有了這一層明悟,月痕盯着忘塵的身影,就再也躲不開眼了。
夜色中的那名青衫少年,周身包裹了一層淡淡地發白的劍氣,看不清他的模樣,卻能夠感受到他此刻的心境當如秋水,古井不波。
第一式舞畢,他轉身看到她癡癡地模樣,情知她是有悟了。
他也不打斷只是靜默地陪在她的身邊,不知過了多久,月痕再次提劍,劍氣中少了幾分花俏與華麗,多了一層隨意。
這一次她的劍氣的光芒比起之前耀眼了要多了,第一層【盈袖善舞】她已然到達了巔峰!
“忘塵師兄,謝謝你!”等到真正的明悟之後,她收了劍,淺笑着對他說道。
他的目光瞬間也變得柔和起來,“練劍不是主要目的,悟劍纔是真諦!”
“嗯!”她重重地點了點頭,忽然想起了今天早上的事兒,遂問道:“他們沒事吧?!”
他眯起了眉眼,閃過了一絲茫然。隨後目光又變得淡漠起來。
“不知道!”他的世界中只因有劍,他們的事兒和他有關係嗎?
感覺得到他有些不高興,卻又琢磨不透,他的情緒爲何轉變的如此之快,月痕心想果然劍癡師兄是個怪人。

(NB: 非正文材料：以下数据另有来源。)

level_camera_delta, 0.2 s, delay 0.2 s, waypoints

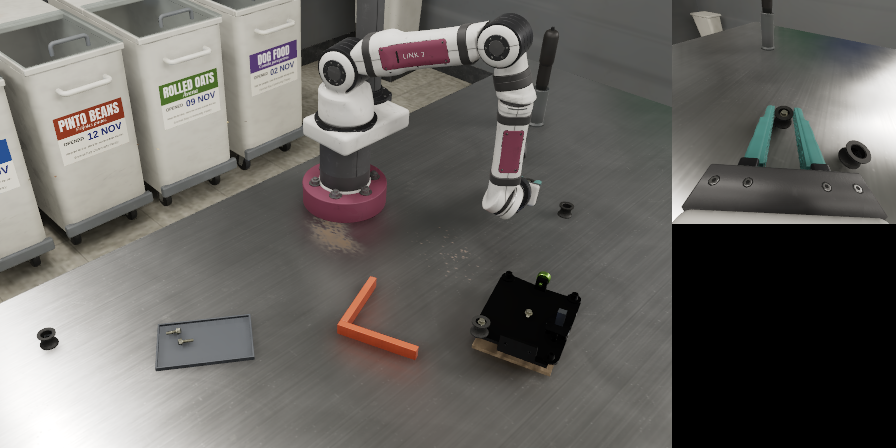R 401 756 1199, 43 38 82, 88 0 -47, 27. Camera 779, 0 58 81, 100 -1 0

“我來濟月劍門派只是爲了歷練,從十歲如首陽山之後我就沒有出過師門,這一次出來我就想不想回去了。”他很少有人向人解釋的時候,他的話語中也沒有多少對於首陽山的眷戀。
月痕明白了,他的志向遠大,小小的首陽山,小小的天水界是困不住他的。
“那你有同掌門人說起過嗎?”月痕問道。
“沒有,但是他知道我早晚都要離開的。”這句話何其霸道,他知道他早晚都會離開,既然留不住,說與不說又有什麼關係呢?
月痕不理解忘塵的這種心思,最起碼她是不會輕易地就離開濟月劍門派。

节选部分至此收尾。